Устав от хлопот и хождений перед завтрашним Светлым Праздником ранней Пасхи, я присел на «исполкомовскую» скамейку возле «парадной» рядом со словоохотливой и приятной в речах соседкой.
Тем для обсуждения оказалось множество: от цветущего перед глазами гиацинта и подаренного исполкомом нового белорусского лифта с его таинственными кнопками, до бесполезного ОСМД с исчезнувшей начальницей и медицинской реформы, как способа избавить тело от надежды на жизнь.
Соседка всегда считала себя истой украинкой, искала в жизни «гиднисть», ненавидела «совок» и голосовала исключительно за Тягнибока. Революция «гиднисты» её всячески умиляла, а наступившая после неё жизнь вызвала подозрения только в отношении персонажей политикума.
Она всячески пыталась переключить разговор на любимую тему. Я убивал продолжение своим «выбором» Рабиновича и Мураева. От внутреннего возмущения женщина теряла способность к дискуссии, а я наслаждался вечером, вдыхая весенний воздух.
Внезапно в отдалении возникла группа из четырех молодых людей, которая что-то обсуждала на громком гортанном восточном наречии. Громкость лишала возможности слышать что-то ещё, кроме их эмоциональных рулад.
— А нельзя ли на полтона тише, молодые люди? Вы не одни.
— У них вата в ушах.
— Вату покупают только совки!
— Я фигурально высказался.
— Вот ведь, совсем обнаглели!
— Их твоя не понимай!
Один из «молодыкив» сочно сплюнул на асфальт в нашу сторону.
В это время чья-то иномарка внезапно перекрыла выход из «парадной» и со скамейки, при этом подняв целое облако пыли. Судя по номерам, это была пресловутая «евробляха», которую невозможно найти.
— Разве можно так? А если я захочу выйти? В какой школе вас учили?
— Успокойтесь, они учились не при «совке».
Молча из машины «балетно» вылез самый молодой из присутствующих. Он присоединился к гортанной публике и тут же стал выкрикивать своё кровное.

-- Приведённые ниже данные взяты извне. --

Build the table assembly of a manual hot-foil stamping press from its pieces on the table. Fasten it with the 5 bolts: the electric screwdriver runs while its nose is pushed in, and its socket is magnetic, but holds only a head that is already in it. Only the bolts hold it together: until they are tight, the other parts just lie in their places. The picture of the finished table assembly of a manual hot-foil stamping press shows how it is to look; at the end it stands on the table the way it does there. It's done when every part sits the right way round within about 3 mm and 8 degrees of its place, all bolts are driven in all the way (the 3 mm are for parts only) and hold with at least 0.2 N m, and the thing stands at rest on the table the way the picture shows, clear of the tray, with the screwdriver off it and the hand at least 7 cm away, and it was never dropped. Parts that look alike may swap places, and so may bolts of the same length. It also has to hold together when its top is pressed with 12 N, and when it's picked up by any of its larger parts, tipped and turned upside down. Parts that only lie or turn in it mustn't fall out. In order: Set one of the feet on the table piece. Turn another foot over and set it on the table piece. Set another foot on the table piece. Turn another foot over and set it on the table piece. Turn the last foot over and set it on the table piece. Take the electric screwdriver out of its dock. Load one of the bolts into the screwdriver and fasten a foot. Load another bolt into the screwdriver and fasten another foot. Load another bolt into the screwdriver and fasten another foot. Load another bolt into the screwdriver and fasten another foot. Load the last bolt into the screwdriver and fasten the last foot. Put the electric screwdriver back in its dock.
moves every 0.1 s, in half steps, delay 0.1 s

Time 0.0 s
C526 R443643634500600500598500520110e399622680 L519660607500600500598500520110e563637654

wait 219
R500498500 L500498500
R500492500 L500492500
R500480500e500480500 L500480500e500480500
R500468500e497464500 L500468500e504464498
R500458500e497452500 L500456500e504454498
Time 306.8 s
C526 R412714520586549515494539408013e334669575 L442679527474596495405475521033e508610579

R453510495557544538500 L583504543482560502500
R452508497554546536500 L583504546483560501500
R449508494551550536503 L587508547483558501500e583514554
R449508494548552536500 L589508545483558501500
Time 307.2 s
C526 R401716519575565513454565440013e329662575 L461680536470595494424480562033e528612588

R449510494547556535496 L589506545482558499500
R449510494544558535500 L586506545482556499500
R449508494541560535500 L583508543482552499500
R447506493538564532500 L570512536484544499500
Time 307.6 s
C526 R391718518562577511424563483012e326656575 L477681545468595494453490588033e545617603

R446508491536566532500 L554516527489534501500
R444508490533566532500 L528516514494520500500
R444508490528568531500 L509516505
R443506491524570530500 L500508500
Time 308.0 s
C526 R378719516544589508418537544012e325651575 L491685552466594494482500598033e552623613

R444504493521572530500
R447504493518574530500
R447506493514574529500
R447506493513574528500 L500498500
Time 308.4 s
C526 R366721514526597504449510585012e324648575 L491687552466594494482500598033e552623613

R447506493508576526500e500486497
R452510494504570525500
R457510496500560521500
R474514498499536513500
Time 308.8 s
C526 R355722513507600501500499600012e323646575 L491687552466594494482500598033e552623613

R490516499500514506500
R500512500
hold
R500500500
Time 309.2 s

Самый старший из них отделился от стальных, подошел к машине, извлёк с места переднего пассажира куртку, утепленную цигейкой, и с размаху встряхнул её. Вместе с пылью из куртки выпал пистолет «Форт» украинского производства. Спрятав его в кобуру под левой мышкой, при этом, задирая пуловер, продемонстрировав нам свой торс, парень постелил куртку обратно, уселся и с грохотом захлопнул дверь.
— Куда смотрит полиция? Где порядок? Кто им заткнёт рты?
— Успокойтесь, полицию «делали» грузинские реформаторы, они тоже кричали. Эти даже нашу пыль вытряхнули нам. Разве такое записано в преступления? Оружие может оказаться законно подаренным.
— Саша, вызывайте уже!
— Успокойтесь, эти выстрелят раньше, чем те приедут.
На грохот закрытой двери в машину тут же запрыгнул водитель, немедленно включил двигатель и музыкальную «шарабайку», из которой вырвалась восточная музыка невероятной громкости. Выхлоп превратил весенний воздух в гаражный перегар.
— Нет хлопцев! Я не о вас, Саша. Вы — уже в почтенном возрасте и поддерживаете себя тросточкой.
— Вы хотите положить хлопцев перед своими глазами в гречку, которую вам приносили на выборы. Пусть хлопцы живут долго и счастливо.
Участники нашего приключения неохотно присоединялись к тем, кто в машине. Наконец, остался только один. Машина прокрутила для стартового рывка колёса по асфальту, оставила след и надымила нам на прощание, удаляясь в евробляховую неизвестность. Одиночка, подобострастно пригнувшись, махал рукой вслед удаляющимся.
Он направился мимо нас прямо в парадную и на ходу произнёс: — Здравствуйте.
— Здравствуйте вам!
— С праздником! Вы не хотите извиниться за товарищей.
Ответа не последовало, вместо него нам ответила захлопываюшаяся на домофонный прихват дверь.
— Меня прямо распирает от «гиднисты». А вас?
— Меня всю ципает! Я найду их гнездо и напишу в полицию! Так им не пройдёт!
— Вам не кажется, что в жалобах присутствует совковость? Успокойтесь! Завтра – Великий Праздник. Бог всех простил, и мы прощаем.
— Бог обязательно метит шельму!
— Это было только наше испытание во всепрощении, не более того.
— Я пойду пить барбовал и собирать корзинку в церковь. До завтра.
— Я тоже удаляюсь. Моё вам почтение.